RDS: I am assumong there are 2 separate R packages, namely DataBook, or Databook, and CalculationSystem. So there will be three packages overall, those two plus InstatExtras, or RInstatExtras

c) I like InstatExtras (or RInstatExtras) as the name for the package. I much prefer that to the current name.

RDS: Goodie: Let's rename it then - you in the package and me in the help.

d) Adding the Title and Description is very straightforward. I can do that from my side.

Points a, c, and d are all very straightforward to do and can be done by Friday.

rdstern commented 2 weeks ago

@lilyclements thanks. My responses are inserted above.

lilyclements commented 2 weeks ago

Great. graph_one_variable is from the data_book so is not in the stand alone file. We'll leave this one for now until we work on the data_book package if that's ok?

RDS: Oh that's fine of course.

I've added in slopegraph, a Title and Description, and renamed the package

I've also updated the package so we now should have them all up to wandlplot (the most recent one in the file on my branch).

The new documentation is available here

@lilyclements that's great. Many thanks. This is a great new addition to R-Instat.

@rachelkg this is the version to link to.

lilyclements commented 2 weeks ago

@rdstern I started having a go at the databook. I've done about half of the functions - which is approximately 130!

Here is the manual for it so far

rdstern commented 2 weeks ago

@lilyclements that's great. You say 130 functions. Is that in total, or the half so far???

lilyclements commented 2 weeks ago

@rdstern approx 130 is the number so far! A lot aren’t used in dialogs but are more internal usage. But this is definitely more than I expected!

rdstern commented 2 weeks ago

@lilyclements I saw quite a number of functions in the Extras that looked as though they were for internal use. I often also see that aspect mentioned in R reference guides. Is that done automatically, or could it be something you could ask to be noted? It should be quite easy to note that some functions are called by others, while some tend to do the calling instead?

lilyclements commented 2 weeks ago

@rdstern yes I see your point. I’m pretty certain that can be done very straightforwardly.
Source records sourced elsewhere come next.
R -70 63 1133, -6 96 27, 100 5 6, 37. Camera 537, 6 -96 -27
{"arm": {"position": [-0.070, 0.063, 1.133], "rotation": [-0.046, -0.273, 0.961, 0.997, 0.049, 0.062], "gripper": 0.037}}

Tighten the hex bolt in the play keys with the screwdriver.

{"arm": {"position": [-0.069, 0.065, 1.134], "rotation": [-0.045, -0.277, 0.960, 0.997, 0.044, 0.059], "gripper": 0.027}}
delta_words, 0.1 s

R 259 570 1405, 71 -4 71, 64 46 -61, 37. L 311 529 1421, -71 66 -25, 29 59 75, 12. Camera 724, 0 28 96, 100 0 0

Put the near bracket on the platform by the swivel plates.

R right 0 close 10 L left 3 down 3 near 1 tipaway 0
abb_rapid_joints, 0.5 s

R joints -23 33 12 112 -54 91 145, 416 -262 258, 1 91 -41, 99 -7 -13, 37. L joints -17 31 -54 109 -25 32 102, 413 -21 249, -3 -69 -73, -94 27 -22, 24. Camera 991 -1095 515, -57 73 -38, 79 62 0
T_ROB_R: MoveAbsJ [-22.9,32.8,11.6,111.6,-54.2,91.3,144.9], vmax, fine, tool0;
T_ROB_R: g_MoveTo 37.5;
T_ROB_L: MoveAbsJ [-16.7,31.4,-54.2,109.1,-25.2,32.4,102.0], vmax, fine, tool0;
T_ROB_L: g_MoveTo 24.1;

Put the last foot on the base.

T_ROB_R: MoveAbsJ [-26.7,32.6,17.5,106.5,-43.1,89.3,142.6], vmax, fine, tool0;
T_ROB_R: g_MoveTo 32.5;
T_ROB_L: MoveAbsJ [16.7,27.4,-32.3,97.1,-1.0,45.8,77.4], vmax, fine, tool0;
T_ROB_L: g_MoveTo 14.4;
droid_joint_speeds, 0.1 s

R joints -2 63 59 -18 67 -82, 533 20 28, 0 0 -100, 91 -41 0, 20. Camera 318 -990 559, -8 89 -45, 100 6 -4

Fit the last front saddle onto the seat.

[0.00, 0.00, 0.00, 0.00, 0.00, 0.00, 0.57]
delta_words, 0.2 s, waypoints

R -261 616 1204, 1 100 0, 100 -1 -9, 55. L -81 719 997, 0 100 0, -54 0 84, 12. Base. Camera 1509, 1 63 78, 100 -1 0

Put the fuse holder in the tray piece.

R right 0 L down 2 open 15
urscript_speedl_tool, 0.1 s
Do you know which functions are used only internally?

Perhaps I’ll list them all on a spreadsheet and you can give an “x” to the ones which you want to see the help files for? (Or however you’d like to do it). I know you asked for “graph_one_variable” the other day so perhaps you could give an indicator when you find one you do want to include in the help document?
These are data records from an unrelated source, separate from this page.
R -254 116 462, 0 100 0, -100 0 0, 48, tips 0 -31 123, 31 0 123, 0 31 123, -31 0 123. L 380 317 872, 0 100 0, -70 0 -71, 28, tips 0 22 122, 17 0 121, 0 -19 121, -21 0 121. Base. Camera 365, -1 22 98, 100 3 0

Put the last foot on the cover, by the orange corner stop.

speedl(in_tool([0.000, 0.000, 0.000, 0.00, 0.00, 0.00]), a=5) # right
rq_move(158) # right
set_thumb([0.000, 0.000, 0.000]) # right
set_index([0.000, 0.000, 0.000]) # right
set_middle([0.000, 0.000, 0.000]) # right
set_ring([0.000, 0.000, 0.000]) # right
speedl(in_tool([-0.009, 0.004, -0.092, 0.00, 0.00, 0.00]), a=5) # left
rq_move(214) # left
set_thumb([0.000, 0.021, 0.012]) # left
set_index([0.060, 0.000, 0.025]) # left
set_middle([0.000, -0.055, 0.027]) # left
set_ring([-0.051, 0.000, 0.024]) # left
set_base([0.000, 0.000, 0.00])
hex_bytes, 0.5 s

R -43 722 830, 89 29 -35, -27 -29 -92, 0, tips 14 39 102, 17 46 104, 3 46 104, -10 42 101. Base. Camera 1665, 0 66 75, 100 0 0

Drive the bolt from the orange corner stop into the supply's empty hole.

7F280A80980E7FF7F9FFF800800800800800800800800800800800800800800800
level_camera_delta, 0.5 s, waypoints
There’s other ways I can sort this out too if that isn’t a good use of your time!

rdstern commented 2 weeks ago

@lilyclements no I want them all, internal or not! I was just hoping chatGPT could detect that feature and include a sentence in the description!

lilyclements commented 2 weeks ago

@rdstern I can try - I guess it's not clear which are called in other dialogs. They might be called both here and in other dialogs (I'm not sure, perhaps the keys related ones, for example?)
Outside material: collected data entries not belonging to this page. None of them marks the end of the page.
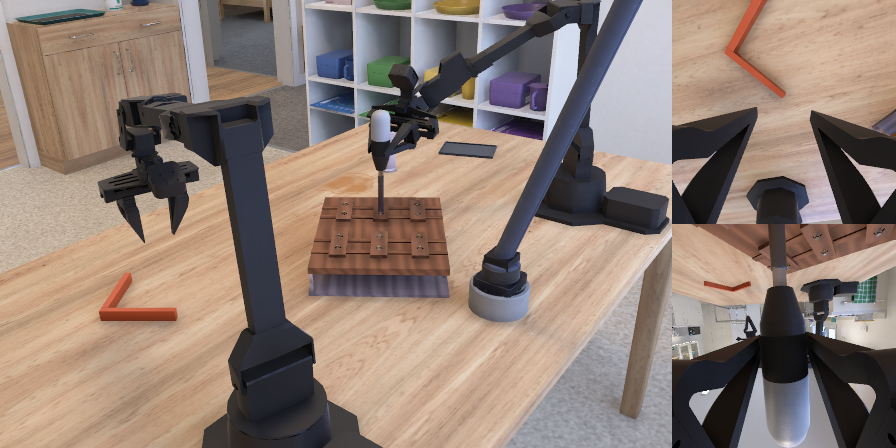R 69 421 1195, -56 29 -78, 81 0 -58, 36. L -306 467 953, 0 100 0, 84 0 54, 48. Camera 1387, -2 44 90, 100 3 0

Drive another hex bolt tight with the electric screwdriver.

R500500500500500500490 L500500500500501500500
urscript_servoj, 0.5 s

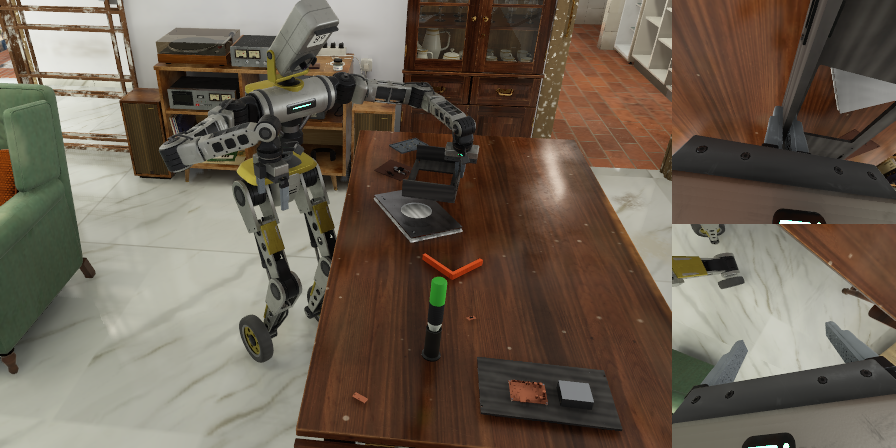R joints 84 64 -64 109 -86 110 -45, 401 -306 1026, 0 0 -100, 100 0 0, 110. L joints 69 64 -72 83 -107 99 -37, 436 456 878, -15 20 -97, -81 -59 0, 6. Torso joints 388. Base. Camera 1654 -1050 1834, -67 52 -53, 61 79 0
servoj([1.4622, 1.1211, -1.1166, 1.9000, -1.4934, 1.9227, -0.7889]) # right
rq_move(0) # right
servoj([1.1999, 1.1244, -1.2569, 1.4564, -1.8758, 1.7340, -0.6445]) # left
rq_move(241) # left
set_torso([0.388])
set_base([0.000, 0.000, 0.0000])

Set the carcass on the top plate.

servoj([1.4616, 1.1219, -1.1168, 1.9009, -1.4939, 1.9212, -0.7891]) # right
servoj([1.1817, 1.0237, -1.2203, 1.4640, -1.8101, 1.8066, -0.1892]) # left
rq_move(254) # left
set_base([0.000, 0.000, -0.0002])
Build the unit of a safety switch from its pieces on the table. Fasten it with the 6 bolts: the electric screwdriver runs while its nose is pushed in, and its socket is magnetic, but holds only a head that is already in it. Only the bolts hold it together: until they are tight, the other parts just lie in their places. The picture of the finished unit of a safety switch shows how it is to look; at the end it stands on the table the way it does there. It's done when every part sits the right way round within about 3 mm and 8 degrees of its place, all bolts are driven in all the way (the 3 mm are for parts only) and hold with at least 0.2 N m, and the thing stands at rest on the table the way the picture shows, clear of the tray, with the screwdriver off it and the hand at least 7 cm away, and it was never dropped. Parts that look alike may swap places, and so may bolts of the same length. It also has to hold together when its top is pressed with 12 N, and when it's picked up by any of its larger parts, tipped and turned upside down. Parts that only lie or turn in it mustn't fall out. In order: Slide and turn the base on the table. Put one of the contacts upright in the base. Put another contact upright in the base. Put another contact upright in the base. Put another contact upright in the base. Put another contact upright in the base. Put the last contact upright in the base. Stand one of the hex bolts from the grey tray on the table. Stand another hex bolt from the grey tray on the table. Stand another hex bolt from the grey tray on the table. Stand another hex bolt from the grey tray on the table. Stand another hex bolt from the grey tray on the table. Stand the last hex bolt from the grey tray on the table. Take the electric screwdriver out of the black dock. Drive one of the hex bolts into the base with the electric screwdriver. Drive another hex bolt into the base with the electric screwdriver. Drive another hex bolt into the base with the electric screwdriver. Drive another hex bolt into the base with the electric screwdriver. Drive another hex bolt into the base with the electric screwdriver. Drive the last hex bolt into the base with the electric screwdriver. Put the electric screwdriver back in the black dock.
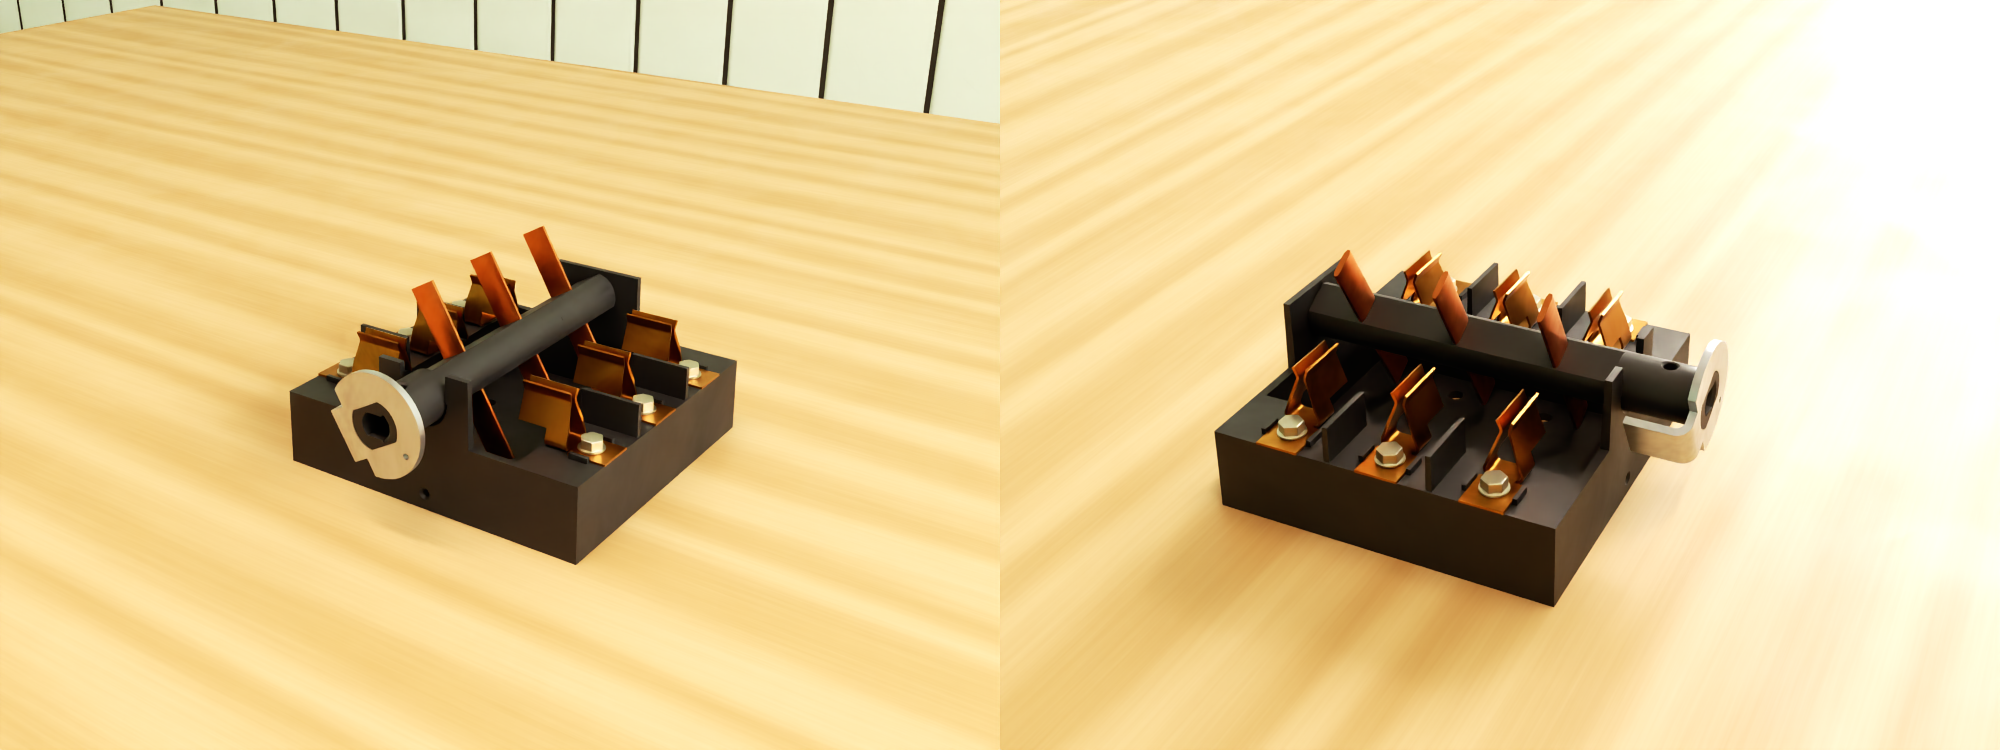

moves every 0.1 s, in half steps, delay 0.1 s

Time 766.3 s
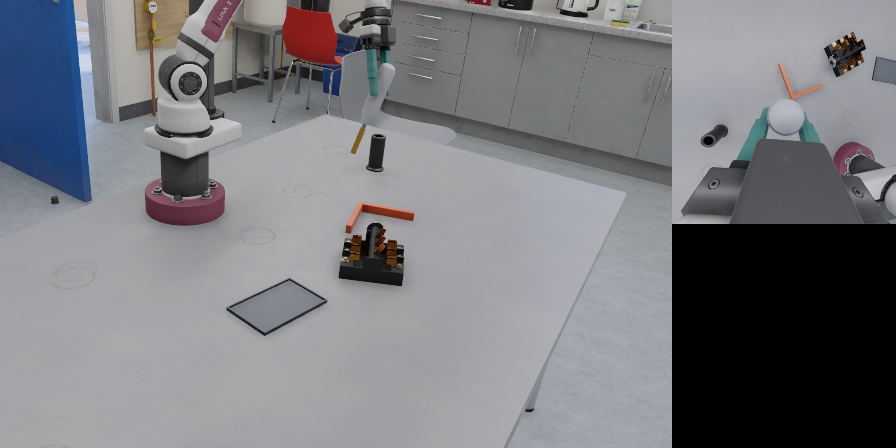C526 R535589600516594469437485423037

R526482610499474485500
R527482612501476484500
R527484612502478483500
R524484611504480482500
lilyclements commented 2 weeks ago

@rdstern I have updated the manual to include a further set of functions. There is just shy of 200 now!

We've also got two other functions added too which aren't part of the data_sheet set, but called in the data sheet.

I need to add in those from the data_book next!

rdstern commented 2 weeks ago

And I'm pretty excited by the latest addition to the data sheet functions, by @N-thony so we have scalars as metadata as well as filters and selects. With the ndata book, I guess we'll approach 400!